I've spent quite a while this morning fixing page sizing and margin issues with the Le Blanc; this arises out of the fact that (as far as I can tell) the original page dimensions were measured from the PDF page width rather than the width of the page-image sitting inside the PDF. I think I have that problem basically solved (I had to recalculate about 400 margin-right settings).
However, we have another transformational nesting issue which is exemplified 45 times in Le Blanc, but also shows up in three other texts in the collection: <cit>
/<quote> elements cross page boundaries, and therefore contain
<fw>
and <pb>
, but in this context, <quote type="italic">
was converted into an XHTML <i>
tag. Initially, I thought this was another case where we needed to split out the contents before the main transformation, but I began to re-think, because there's such a range of related phenomena, including the use of <blockquote>
.
I've decided to go for even more divs and spans, eschewing more specialized XHTML elements, because it's easier to get valid structures in highly complicated documents this way; I can then control the display with CSS, making <div>
s inline and <span>
s block where required. This makes for valid documents (most of them validate now), which ensures that the rest of the CSS gets applied correctly.

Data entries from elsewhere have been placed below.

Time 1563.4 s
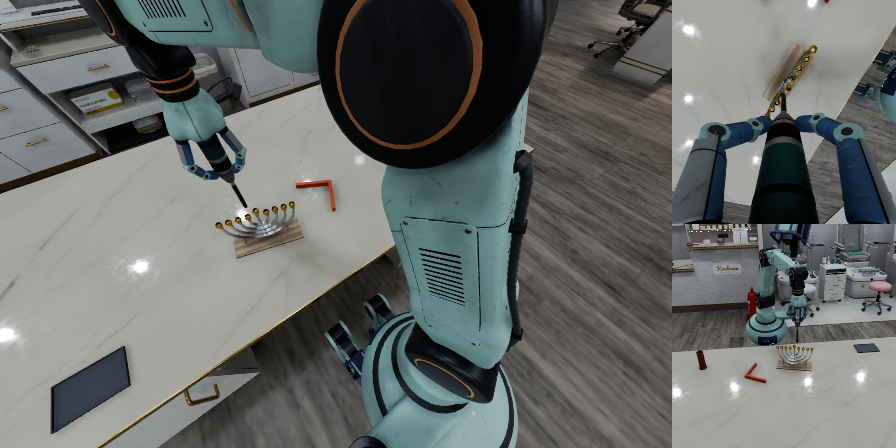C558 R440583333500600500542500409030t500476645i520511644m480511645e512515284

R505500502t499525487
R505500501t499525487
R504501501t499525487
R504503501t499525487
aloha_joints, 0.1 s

LCC left a detailed list of issues to address in the Le Blanc text, and I've started on the first one, which involves the markup and rendering of the title page. Some fixes will be required in XSLT, and also the markup needs a bit of reconfiguring. <titlePart>
elements do not seem to be processed as expected; instead of getting <h2>
and <h3>
tags, they're getting block-display <span>
s, and I can't yet figure out how that's happening. It means their rend attributes are not being passed through.
Five of the engravings contain unusual glyphs used for abbreviation, and now the same has appeared in one of the regular texts, so I've documented the markup process for these glyphs, and passed the document on to LSPW so she can merge it into her growing markup documentation.

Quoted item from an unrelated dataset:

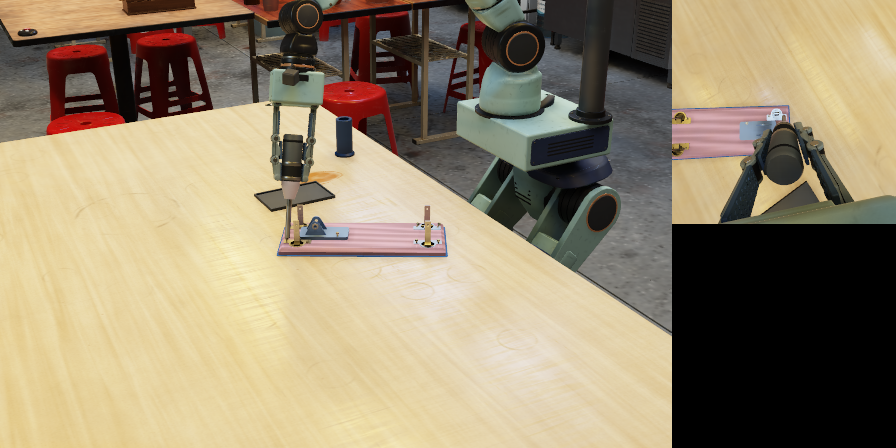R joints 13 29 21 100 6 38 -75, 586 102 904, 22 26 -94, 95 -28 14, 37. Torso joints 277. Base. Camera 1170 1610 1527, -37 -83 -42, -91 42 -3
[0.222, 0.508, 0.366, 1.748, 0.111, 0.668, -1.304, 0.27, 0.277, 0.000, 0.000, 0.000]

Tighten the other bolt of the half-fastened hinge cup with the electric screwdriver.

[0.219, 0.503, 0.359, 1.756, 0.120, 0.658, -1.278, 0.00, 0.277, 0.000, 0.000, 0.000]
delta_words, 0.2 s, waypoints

Tracked down a bunch of bugs, which EGB fixed, and the output now validates, after coming through our two-stage transform. Yay! From 406 errors to zero in a few days.
I've written an intermediary stylesheet to split out <list>
elements containing <pb>
and <fw>
children into separate lists with the <pb>
s and <fw>
s outside them. This is processed prior to the main transformation, and has solved the problem for lists. I may revisit it for lg/l at some point. For the record, here's the template (the only non-pass-through template in an identity transform):
<!-- Split out interrupted lists into a sequence of lists with the interruptions
between them. -->
<xsl:template match="list[child::fw or child::pb]">
<!-- Stash a reference to the current list so we can easily refer to it in later nested code. -->
<xsl:variable name="thisList" select="."/>
<xsl:for-each-group select="child::item" group-adjacent="count(preceding-sibling::fw) + count(preceding-sibling::pb)">
<list>
<xsl:for-each select="$thisList/@*">
<xsl:copy/>
</xsl:for-each><xsl:text>
</xsl:text>
<xsl:for-each select="current-group()">
<xsl:copy-of select="."/><xsl:text>
</xsl:text>
</xsl:for-each>
</list><xsl:text>
</xsl:text>
<xsl:variable name="lastItem" select="current-group()[position() = last()]"/>
<xsl:for-each select="$lastItem/following-sibling::fw[preceding-sibling::item[1] = $lastItem] | $lastItem/following-sibling::pb[preceding-sibling::item[1] = $lastItem]">
<xsl:copy-of select="."/><xsl:text>
</xsl:text>
</xsl:for-each><xsl:text>
</xsl:text>
</xsl:for-each-group>
</xsl:template>
Created a thumbnail image for the title page of Maladies des Femmes.